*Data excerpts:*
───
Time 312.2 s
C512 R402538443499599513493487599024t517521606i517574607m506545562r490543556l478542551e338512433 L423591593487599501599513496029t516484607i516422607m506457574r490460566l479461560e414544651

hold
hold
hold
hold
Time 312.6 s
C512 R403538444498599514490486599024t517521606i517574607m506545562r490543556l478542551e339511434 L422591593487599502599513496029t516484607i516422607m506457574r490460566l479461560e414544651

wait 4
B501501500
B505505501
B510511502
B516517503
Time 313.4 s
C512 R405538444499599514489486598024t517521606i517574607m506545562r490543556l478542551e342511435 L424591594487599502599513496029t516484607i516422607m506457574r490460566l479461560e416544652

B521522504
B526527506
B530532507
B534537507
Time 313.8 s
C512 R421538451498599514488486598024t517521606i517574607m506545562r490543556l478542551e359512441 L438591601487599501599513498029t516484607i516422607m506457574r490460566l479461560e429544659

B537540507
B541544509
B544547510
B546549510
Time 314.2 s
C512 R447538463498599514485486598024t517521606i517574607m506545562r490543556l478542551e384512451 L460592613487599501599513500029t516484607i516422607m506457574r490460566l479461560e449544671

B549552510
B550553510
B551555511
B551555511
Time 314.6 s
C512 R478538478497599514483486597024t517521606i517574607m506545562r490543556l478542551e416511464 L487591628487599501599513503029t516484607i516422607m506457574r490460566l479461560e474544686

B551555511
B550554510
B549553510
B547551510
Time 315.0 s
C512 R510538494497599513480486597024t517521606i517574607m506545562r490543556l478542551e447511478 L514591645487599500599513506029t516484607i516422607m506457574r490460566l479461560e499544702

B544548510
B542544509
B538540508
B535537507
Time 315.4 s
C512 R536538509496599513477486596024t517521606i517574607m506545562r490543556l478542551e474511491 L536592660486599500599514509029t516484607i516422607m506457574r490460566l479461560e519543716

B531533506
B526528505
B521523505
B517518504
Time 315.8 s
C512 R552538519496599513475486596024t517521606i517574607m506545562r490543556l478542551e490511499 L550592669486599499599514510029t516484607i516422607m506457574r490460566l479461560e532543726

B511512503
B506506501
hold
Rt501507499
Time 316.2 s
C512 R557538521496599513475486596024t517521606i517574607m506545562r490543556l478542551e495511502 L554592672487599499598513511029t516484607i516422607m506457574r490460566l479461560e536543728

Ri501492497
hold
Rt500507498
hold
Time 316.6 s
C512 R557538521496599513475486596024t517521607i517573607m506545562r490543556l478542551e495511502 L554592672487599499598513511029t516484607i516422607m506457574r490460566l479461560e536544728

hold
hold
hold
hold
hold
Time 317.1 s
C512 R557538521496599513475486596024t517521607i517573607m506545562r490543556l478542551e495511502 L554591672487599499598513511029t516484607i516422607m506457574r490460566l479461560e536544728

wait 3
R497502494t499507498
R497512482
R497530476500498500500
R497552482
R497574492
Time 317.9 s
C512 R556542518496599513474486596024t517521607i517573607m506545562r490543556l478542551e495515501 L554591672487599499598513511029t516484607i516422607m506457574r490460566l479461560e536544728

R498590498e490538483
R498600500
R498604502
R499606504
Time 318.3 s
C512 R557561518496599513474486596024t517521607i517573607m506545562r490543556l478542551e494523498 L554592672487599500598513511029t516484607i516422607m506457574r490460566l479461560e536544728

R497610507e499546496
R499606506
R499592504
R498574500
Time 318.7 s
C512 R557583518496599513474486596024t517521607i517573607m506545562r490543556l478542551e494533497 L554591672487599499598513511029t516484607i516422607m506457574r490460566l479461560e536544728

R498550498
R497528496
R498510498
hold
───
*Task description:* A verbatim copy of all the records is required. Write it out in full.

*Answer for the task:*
Time 312.2 s
C512 R402538443499599513493487599024t517521606i517574607m506545562r490543556l478542551e338512433 L423591593487599501599513496029t516484607i516422607m506457574r490460566l479461560e414544651

hold
hold
hold
hold
Time 312.6 s
C512 R403538444498599514490486599024t517521606i517574607m506545562r490543556l478542551e339511434 L422591593487599502599513496029t516484607i516422607m506457574r490460566l479461560e414544651

wait 4
B501501500
B505505501
B510511502
B516517503
Time 313.4 s
C512 R405538444499599514489486598024t517521606i517574607m506545562r490543556l478542551e342511435 L424591594487599502599513496029t516484607i516422607m506457574r490460566l479461560e416544652

B521522504
B526527506
B530532507
B534537507
Time 313.8 s
C512 R421538451498599514488486598024t517521606i517574607m506545562r490543556l478542551e359512441 L438591601487599501599513498029t516484607i516422607m506457574r490460566l479461560e429544659

B537540507
B541544509
B544547510
B546549510
Time 314.2 s
C512 R447538463498599514485486598024t517521606i517574607m506545562r490543556l478542551e384512451 L460592613487599501599513500029t516484607i516422607m506457574r490460566l479461560e449544671

B549552510
B550553510
B551555511
B551555511
Time 314.6 s
C512 R478538478497599514483486597024t517521606i517574607m506545562r490543556l478542551e416511464 L487591628487599501599513503029t516484607i516422607m506457574r490460566l479461560e474544686

B551555511
B550554510
B549553510
B547551510
Time 315.0 s
C512 R510538494497599513480486597024t517521606i517574607m506545562r490543556l478542551e447511478 L514591645487599500599513506029t516484607i516422607m506457574r490460566l479461560e499544702

B544548510
B542544509
B538540508
B535537507
Time 315.4 s
C512 R536538509496599513477486596024t517521606i517574607m506545562r490543556l478542551e474511491 L536592660486599500599514509029t516484607i516422607m506457574r490460566l479461560e519543716

B531533506
B526528505
B521523505
B517518504
Time 315.8 s
C512 R552538519496599513475486596024t517521606i517574607m506545562r490543556l478542551e490511499 L550592669486599499599514510029t516484607i516422607m506457574r490460566l479461560e532543726

B511512503
B506506501
hold
Rt501507499
Time 316.2 s
C512 R557538521496599513475486596024t517521606i517574607m506545562r490543556l478542551e495511502 L554592672487599499598513511029t516484607i516422607m506457574r490460566l479461560e536543728

Ri501492497
hold
Rt500507498
hold
Time 316.6 s
C512 R557538521496599513475486596024t517521607i517573607m506545562r490543556l478542551e495511502 L554592672487599499598513511029t516484607i516422607m506457574r490460566l479461560e536544728

hold
hold
hold
hold
hold
Time 317.1 s
C512 R557538521496599513475486596024t517521607i517573607m506545562r490543556l478542551e495511502 L554591672487599499598513511029t516484607i516422607m506457574r490460566l479461560e536544728

wait 3
R497502494t499507498
R497512482
R497530476500498500500
R497552482
R497574492
Time 317.9 s
C512 R556542518496599513474486596024t517521607i517573607m506545562r490543556l478542551e495515501 L554591672487599499598513511029t516484607i516422607m506457574r490460566l479461560e536544728

R498590498e490538483
R498600500
R498604502
R499606504
Time 318.3 s
C512 R557561518496599513474486596024t517521607i517573607m506545562r490543556l478542551e494523498 L554592672487599500598513511029t516484607i516422607m506457574r490460566l479461560e536544728

R497610507e499546496
R499606506
R499592504
R498574500
Time 318.7 s
C512 R557583518496599513474486596024t517521607i517573607m506545562r490543556l478542551e494533497 L554591672487599499598513511029t516484607i516422607m506457574r490460566l479461560e536544728

R498550498
R497528496
R498510498
hold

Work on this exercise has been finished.